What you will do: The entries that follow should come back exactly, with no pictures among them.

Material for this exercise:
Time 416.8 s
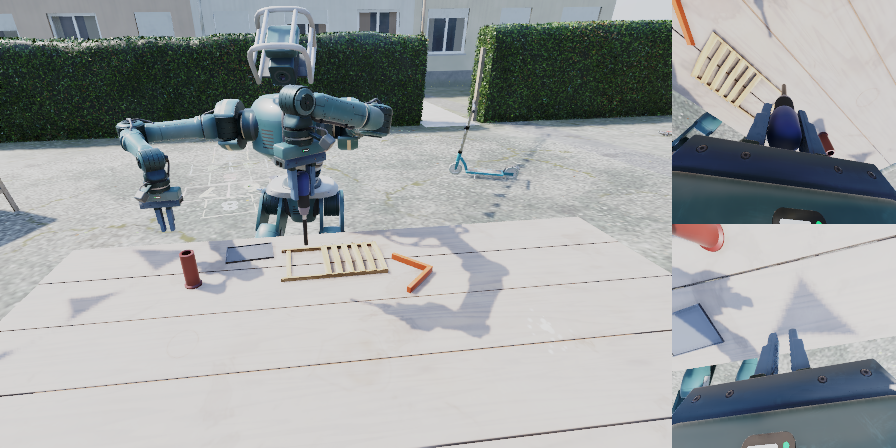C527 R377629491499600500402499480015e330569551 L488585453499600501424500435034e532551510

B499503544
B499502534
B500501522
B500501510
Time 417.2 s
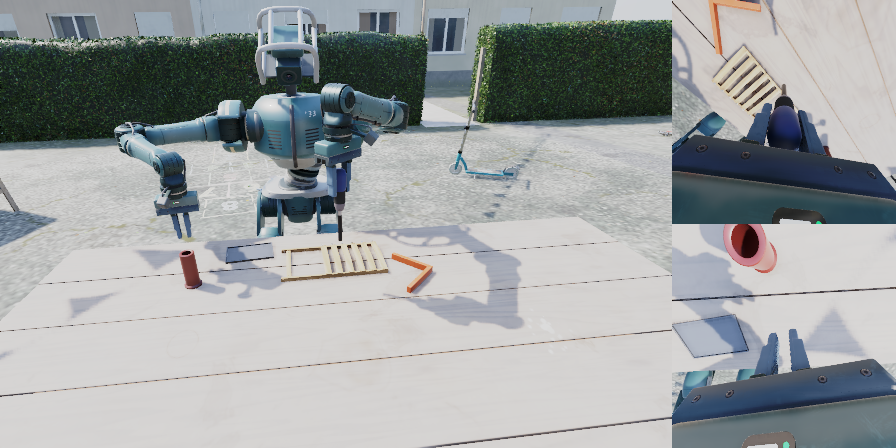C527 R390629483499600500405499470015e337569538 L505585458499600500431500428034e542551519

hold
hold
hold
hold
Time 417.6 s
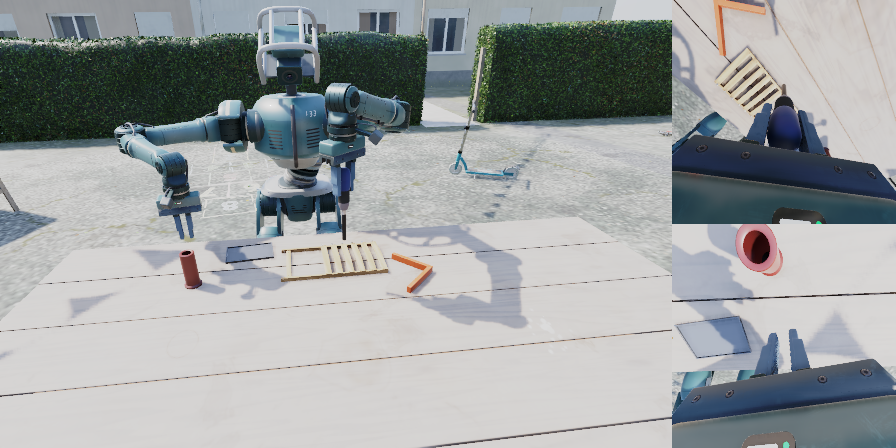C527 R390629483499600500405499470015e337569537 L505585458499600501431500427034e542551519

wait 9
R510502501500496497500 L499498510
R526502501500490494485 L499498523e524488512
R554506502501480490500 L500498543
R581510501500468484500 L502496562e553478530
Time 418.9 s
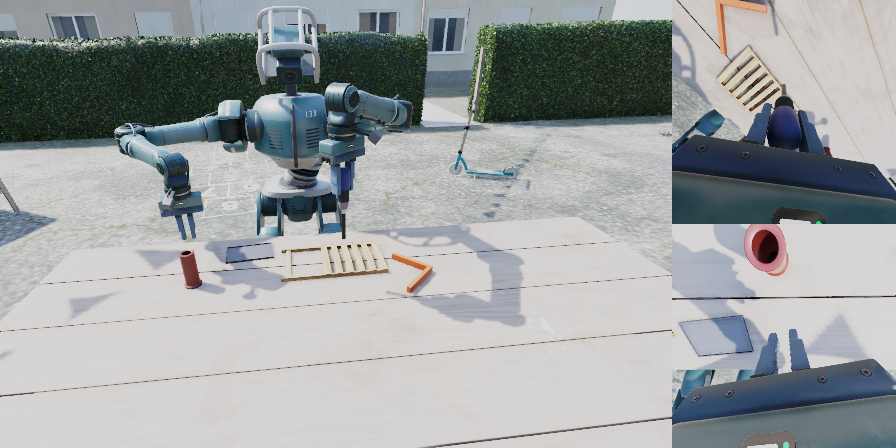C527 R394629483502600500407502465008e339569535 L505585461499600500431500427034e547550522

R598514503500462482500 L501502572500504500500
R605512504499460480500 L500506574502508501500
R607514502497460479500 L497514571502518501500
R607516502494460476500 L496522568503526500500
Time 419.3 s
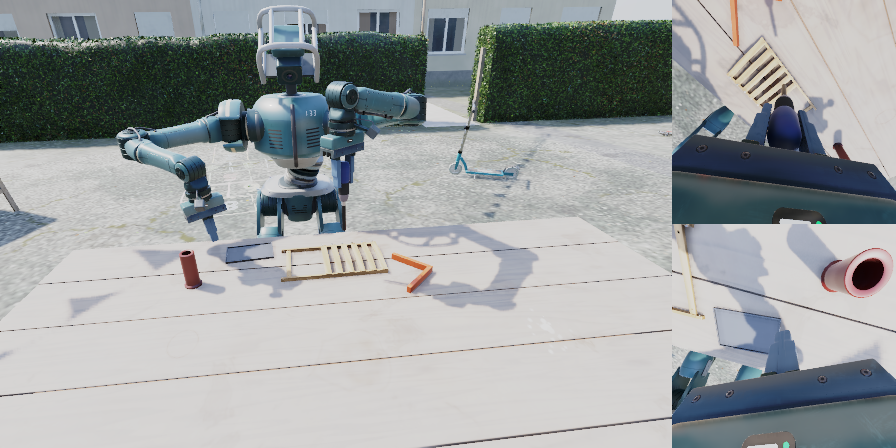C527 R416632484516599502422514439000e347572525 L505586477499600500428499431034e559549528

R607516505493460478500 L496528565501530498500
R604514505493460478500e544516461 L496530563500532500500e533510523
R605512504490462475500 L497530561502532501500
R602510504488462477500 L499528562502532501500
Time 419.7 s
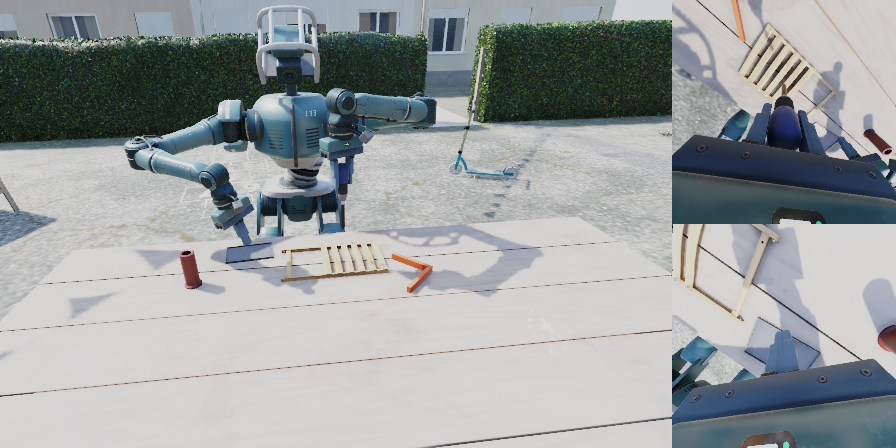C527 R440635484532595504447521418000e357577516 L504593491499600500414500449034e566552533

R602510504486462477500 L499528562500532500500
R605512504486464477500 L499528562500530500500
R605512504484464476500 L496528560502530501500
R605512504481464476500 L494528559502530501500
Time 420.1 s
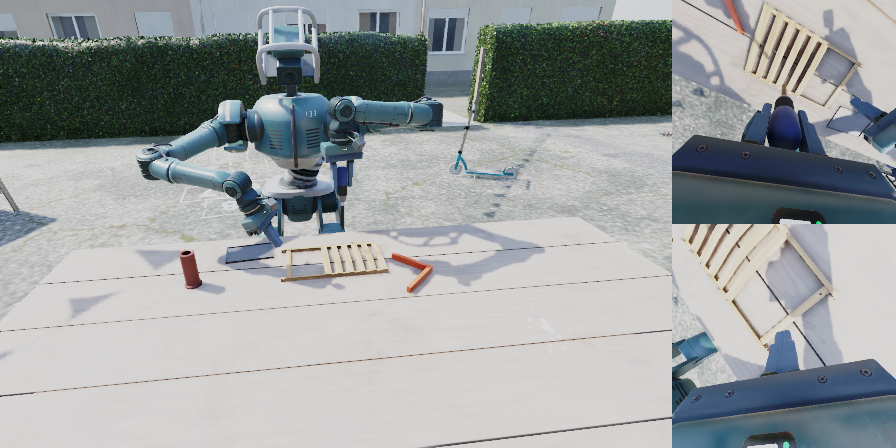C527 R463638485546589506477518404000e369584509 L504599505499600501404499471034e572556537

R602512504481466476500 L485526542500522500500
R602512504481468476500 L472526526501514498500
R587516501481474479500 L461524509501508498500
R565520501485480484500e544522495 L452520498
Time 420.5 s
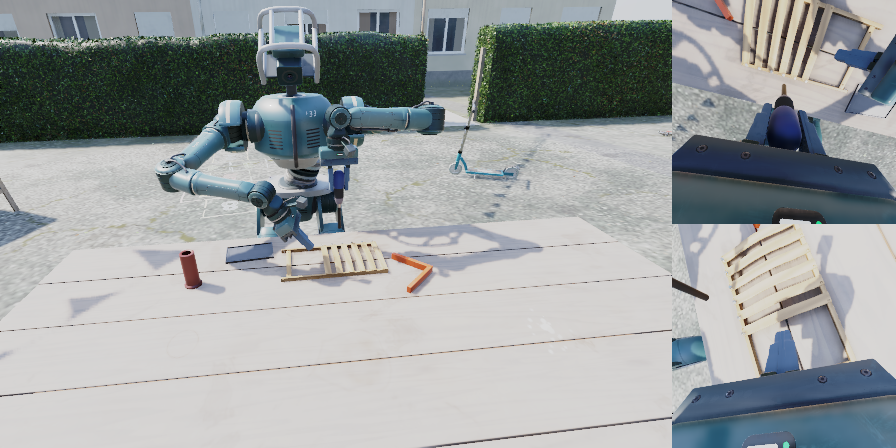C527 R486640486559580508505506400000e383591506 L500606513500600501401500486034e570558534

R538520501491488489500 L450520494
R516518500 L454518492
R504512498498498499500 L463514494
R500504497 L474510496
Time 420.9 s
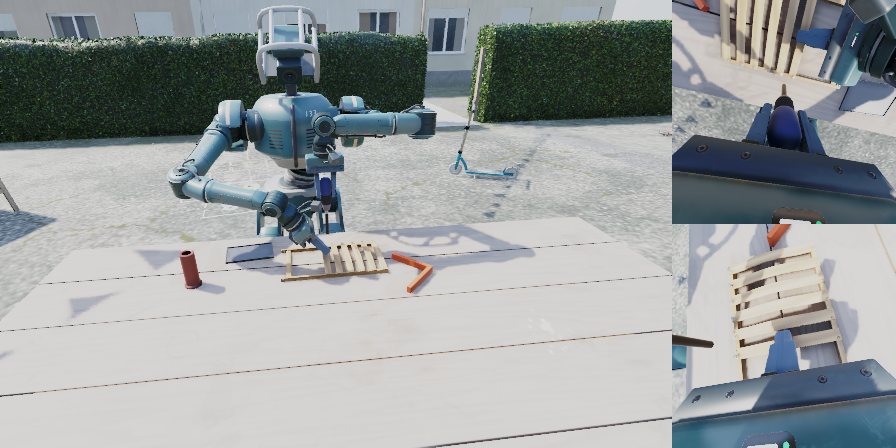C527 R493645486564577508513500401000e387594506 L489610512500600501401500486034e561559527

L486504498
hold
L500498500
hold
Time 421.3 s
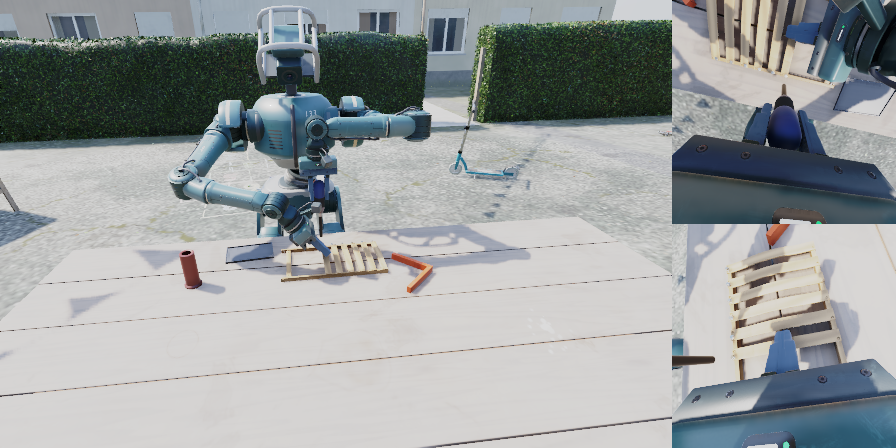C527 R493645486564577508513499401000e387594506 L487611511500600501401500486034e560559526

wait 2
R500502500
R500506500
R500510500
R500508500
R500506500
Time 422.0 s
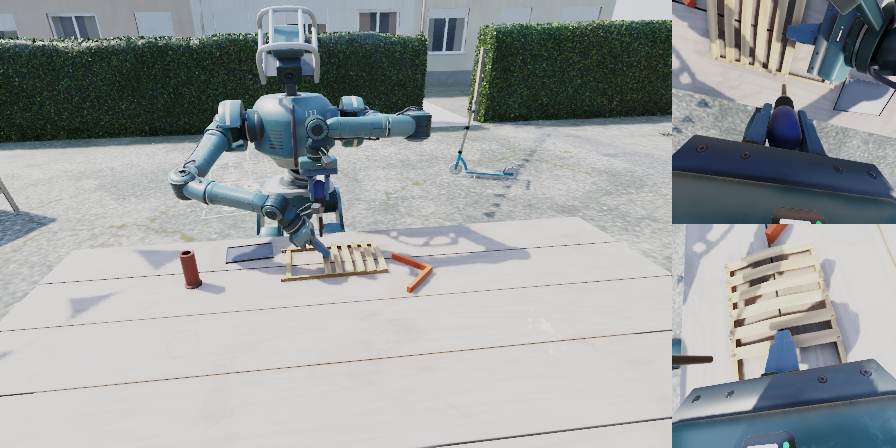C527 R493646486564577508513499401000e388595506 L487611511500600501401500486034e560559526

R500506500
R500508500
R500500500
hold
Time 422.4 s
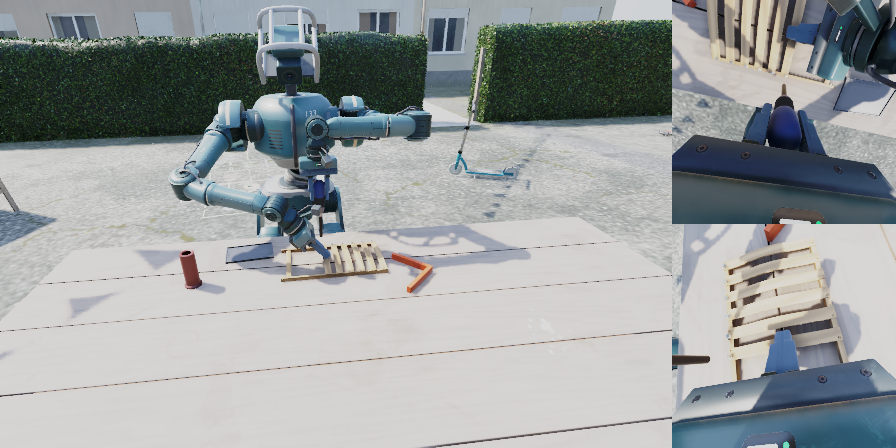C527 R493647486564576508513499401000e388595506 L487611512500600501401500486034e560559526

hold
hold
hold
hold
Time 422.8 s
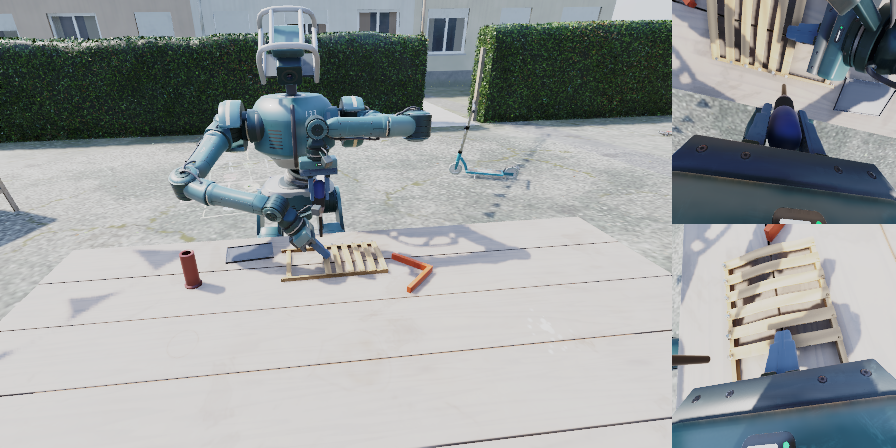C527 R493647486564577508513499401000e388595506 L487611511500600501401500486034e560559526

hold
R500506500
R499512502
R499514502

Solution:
Time 416.8 s
C527 R377629491499600500402499480015e330569551 L488585453499600501424500435034e532551510

B499503544
B499502534
B500501522
B500501510
Time 417.2 s
C527 R390629483499600500405499470015e337569538 L505585458499600500431500428034e542551519

hold
hold
hold
hold
Time 417.6 s
C527 R390629483499600500405499470015e337569537 L505585458499600501431500427034e542551519

wait 9
R510502501500496497500 L499498510
R526502501500490494485 L499498523e524488512
R554506502501480490500 L500498543
R581510501500468484500 L502496562e553478530
Time 418.9 s
C527 R394629483502600500407502465008e339569535 L505585461499600500431500427034e547550522

R598514503500462482500 L501502572500504500500
R605512504499460480500 L500506574502508501500
R607514502497460479500 L497514571502518501500
R607516502494460476500 L496522568503526500500
Time 419.3 s
C527 R416632484516599502422514439000e347572525 L505586477499600500428499431034e559549528

R607516505493460478500 L496528565501530498500
R604514505493460478500e544516461 L496530563500532500500e533510523
R605512504490462475500 L497530561502532501500
R602510504488462477500 L499528562502532501500
Time 419.7 s
C527 R440635484532595504447521418000e357577516 L504593491499600500414500449034e566552533

R602510504486462477500 L499528562500532500500
R605512504486464477500 L499528562500530500500
R605512504484464476500 L496528560502530501500
R605512504481464476500 L494528559502530501500
Time 420.1 s
C527 R463638485546589506477518404000e369584509 L504599505499600501404499471034e572556537

R602512504481466476500 L485526542500522500500
R602512504481468476500 L472526526501514498500
R587516501481474479500 L461524509501508498500
R565520501485480484500e544522495 L452520498
Time 420.5 s
C527 R486640486559580508505506400000e383591506 L500606513500600501401500486034e570558534

R538520501491488489500 L450520494
R516518500 L454518492
R504512498498498499500 L463514494
R500504497 L474510496
Time 420.9 s
C527 R493645486564577508513500401000e387594506 L489610512500600501401500486034e561559527

L486504498
hold
L500498500
hold
Time 421.3 s
C527 R493645486564577508513499401000e387594506 L487611511500600501401500486034e560559526

wait 2
R500502500
R500506500
R500510500
R500508500
R500506500
Time 422.0 s
C527 R493646486564577508513499401000e388595506 L487611511500600501401500486034e560559526

R500506500
R500508500
R500500500
hold
Time 422.4 s
C527 R493647486564576508513499401000e388595506 L487611512500600501401500486034e560559526

hold
hold
hold
hold
Time 422.8 s
C527 R493647486564577508513499401000e388595506 L487611511500600501401500486034e560559526

hold
R500506500
R499512502
R499514502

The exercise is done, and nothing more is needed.